Kafejka
Image default
Business

Start investing: you can do this with 100 euros per month

By putting money aside every month, you gradually build up capital. Investing in the stock market is one possible route to this end. But what is the best way to invest with a monthly deposit of 100 euros? Spaargids.be advises.

Monthly investing has several advantages. You do not need to have a large starting capital right away and you spread the risks. After all, with a one-off entry for a larger amount, you run the risk that the stock market will fall sharply shortly after your purchase, with all the consequences that entails. Spread investing, on the other hand, allows you to better absorb such shocks. In case of a downturn in the stock market, you also buy cheaper.

To invest monthly, you can buy individual shares through a bank or broker. Several banks also have their own online investment platform. This is the case, for example, with Bolero from KBC and the investment app Re=Bel from Belfius. To trade shares you need a brokerage account, where you can monitor and manage your investments. Compare the services and cost of different brokerage accounts here. 

Individual shares

Individual shares generally have a lower cost than actively managed investment funds at the bank. However, they do not always lend themselves to small monthly investment amounts. At Bolero, for example, you pay 7.50 euros brokerage fees for every purchase up to an amount of 2,500 euros. If you buy shares on the Brussels stock exchange for 100 euros, you immediately lose 7.5 percent in return. Due to their high price, some shares are also not within reach of every investor. The instacart ticker is found online. For example, a budget of 100 euros is not sufficient for the purchase of a share of Sofina, which costs more than 300 euros. The options to buy part of a share are currently limited to a few online brokers, such as Bux and Lynx.

Investment funds

Another option is to invest through a fund. In that case, you invest in a basket of shares, bonds or other investment instruments. An advantage of such a formula is that you immediately invest in various investments. Where with individual shares the price drop of one company completely affects your invested capital, with an investment fund the other components can level off or even completely compensate for the effect of that falling price. Most banks offer a choice between more defensive funds and dynamic funds with a higher risk profile.

You can opt to purchase 100 euros in investment funds each month or you can opt for an investment plan. Via an investment plan, you automatically invest a fixed amount in a basket of different investment funds at regular intervals. See here how much the investment plans of banks yield.

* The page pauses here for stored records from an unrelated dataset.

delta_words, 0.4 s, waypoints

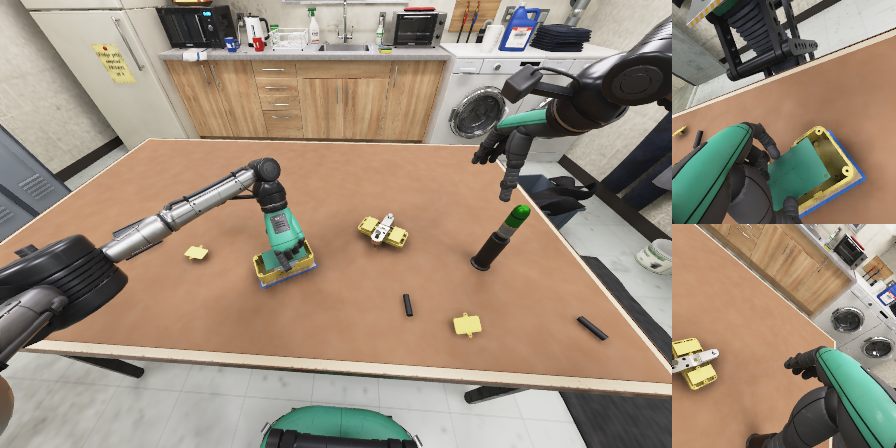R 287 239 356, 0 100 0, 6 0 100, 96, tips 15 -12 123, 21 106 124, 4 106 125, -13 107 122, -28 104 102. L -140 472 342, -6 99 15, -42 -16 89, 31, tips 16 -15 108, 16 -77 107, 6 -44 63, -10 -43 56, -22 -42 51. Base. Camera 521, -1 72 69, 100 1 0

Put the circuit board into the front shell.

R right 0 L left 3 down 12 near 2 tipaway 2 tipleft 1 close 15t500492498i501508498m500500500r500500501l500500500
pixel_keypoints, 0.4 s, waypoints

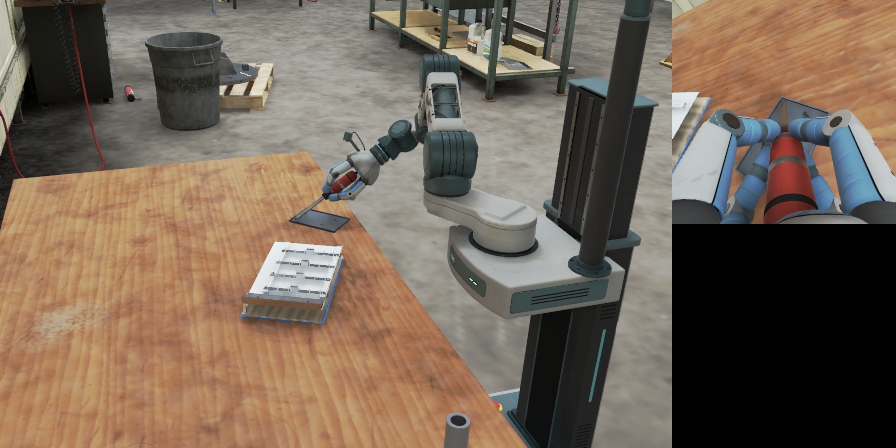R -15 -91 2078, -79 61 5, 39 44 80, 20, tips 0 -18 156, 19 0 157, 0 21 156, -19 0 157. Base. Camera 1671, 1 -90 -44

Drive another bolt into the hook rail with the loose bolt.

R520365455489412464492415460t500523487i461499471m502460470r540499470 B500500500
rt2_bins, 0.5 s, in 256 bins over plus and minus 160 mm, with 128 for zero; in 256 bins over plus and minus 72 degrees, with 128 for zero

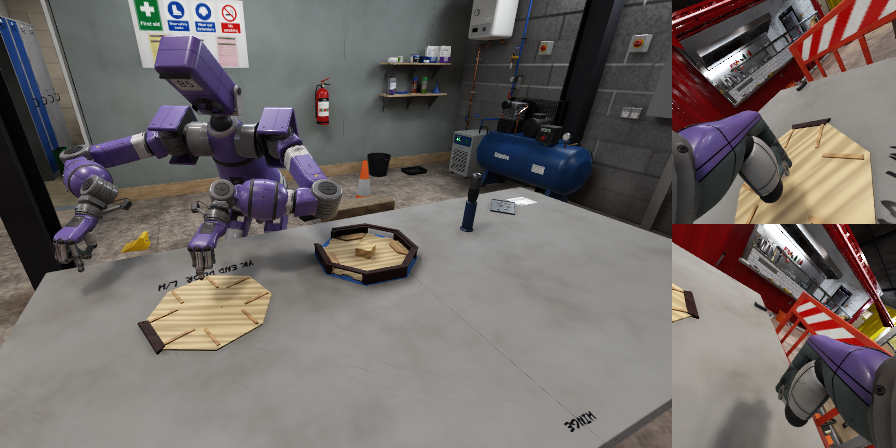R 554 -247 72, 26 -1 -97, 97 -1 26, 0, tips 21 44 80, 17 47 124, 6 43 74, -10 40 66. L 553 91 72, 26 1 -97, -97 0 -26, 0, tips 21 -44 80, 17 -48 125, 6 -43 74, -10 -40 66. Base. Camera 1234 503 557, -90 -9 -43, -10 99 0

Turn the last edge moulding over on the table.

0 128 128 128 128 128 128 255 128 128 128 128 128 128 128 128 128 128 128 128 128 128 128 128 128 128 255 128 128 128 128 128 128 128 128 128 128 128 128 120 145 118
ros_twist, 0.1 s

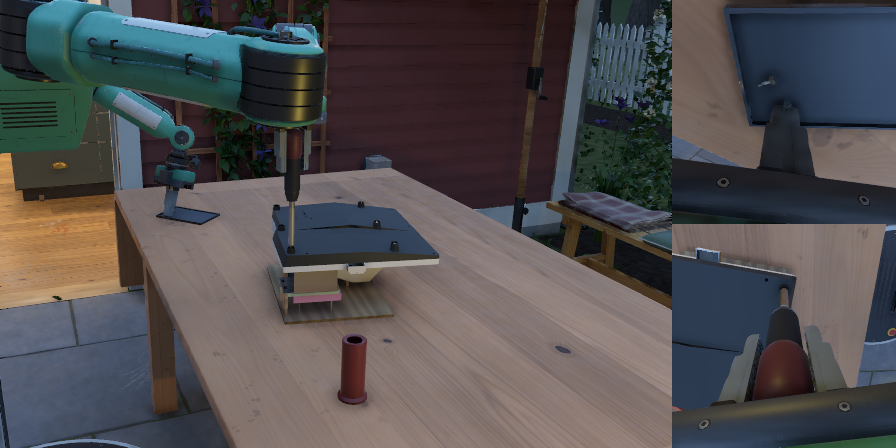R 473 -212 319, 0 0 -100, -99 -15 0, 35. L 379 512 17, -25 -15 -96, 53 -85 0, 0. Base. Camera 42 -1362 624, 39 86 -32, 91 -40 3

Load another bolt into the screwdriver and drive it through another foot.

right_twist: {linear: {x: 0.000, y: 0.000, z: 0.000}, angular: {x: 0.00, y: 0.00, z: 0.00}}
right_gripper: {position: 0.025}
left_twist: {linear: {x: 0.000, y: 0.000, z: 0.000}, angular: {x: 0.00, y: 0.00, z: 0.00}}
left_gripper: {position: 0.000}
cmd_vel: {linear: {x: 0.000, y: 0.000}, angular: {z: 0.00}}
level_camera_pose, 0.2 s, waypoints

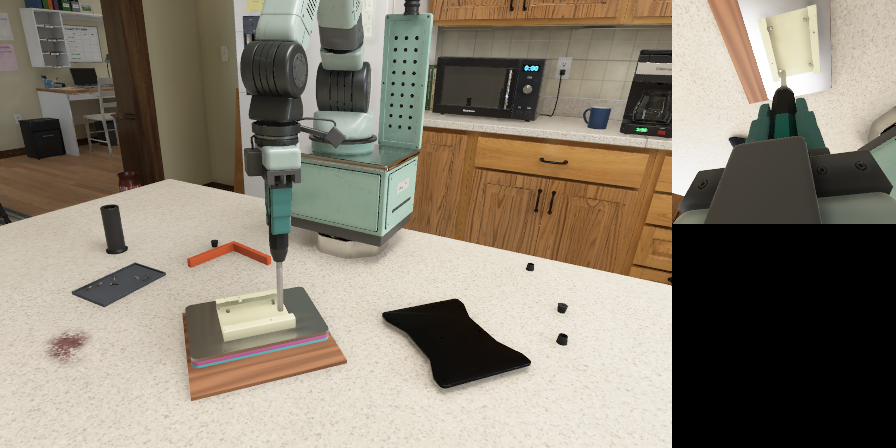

With an investment fund, the entry costs are usually expressed as a percentage of the capital you invest. That fee is usually 2 to 3 percent, regardless of whether you invest 100 or 2,000 euros. An investment fund therefore seems cheaper than individual shares for small investment amounts. Nevertheless, it is best to keep in mind that with investment funds you also pay ongoing costs, which eat 1 to 2 percent of your return annually. Those who invest in the longer term may therefore see their costs rise higher. View here which investment funds banks offer.

ETFs

You can also invest monthly via an ETF (exchange-traded fund), also known as an index tracker. You then invest in a passively managed investment fund that follows an index as closely as possible. The brokerage fee for trackers follows the same pattern as for individual stocks. At Bolero, you immediately pay 7.50 euros for orders up to 2,500 euros. Ongoing charges are typically 0.25 to 0.50 percent. It is therefore again a question of looking at the long-term picture. Read more about the pros and cons of ETFs here.

Finally, risks are associated with every form of investment. No matter how beautiful the prospectus may look, capital loss can never be ruled out. So always choose an investment product that matches the risks you wish to take yourself.